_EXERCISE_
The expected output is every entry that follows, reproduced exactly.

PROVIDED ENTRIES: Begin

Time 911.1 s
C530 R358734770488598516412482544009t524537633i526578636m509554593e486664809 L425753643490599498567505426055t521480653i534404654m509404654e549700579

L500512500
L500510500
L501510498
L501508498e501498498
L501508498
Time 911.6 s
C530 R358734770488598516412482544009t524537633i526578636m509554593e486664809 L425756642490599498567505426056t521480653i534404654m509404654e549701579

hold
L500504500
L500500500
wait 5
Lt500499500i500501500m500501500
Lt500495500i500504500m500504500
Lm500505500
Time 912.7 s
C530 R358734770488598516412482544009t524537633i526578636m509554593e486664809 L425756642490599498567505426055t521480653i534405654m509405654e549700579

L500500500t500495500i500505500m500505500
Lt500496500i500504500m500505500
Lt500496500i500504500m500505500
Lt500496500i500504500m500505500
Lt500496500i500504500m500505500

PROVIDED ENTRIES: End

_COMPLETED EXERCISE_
Time 911.1 s
C530 R358734770488598516412482544009t524537633i526578636m509554593e486664809 L425753643490599498567505426055t521480653i534404654m509404654e549700579

L500512500
L500510500
L501510498
L501508498e501498498
L501508498
Time 911.6 s
C530 R358734770488598516412482544009t524537633i526578636m509554593e486664809 L425756642490599498567505426056t521480653i534404654m509404654e549701579

hold
L500504500
L500500500
wait 5
Lt500499500i500501500m500501500
Lt500495500i500504500m500504500
Lm500505500
Time 912.7 s
C530 R358734770488598516412482544009t524537633i526578636m509554593e486664809 L425756642490599498567505426055t521480653i534405654m509405654e549700579

L500500500t500495500i500505500m500505500
Lt500496500i500504500m500505500
Lt500496500i500504500m500505500
Lt500496500i500504500m500505500
Lt500496500i500504500m500505500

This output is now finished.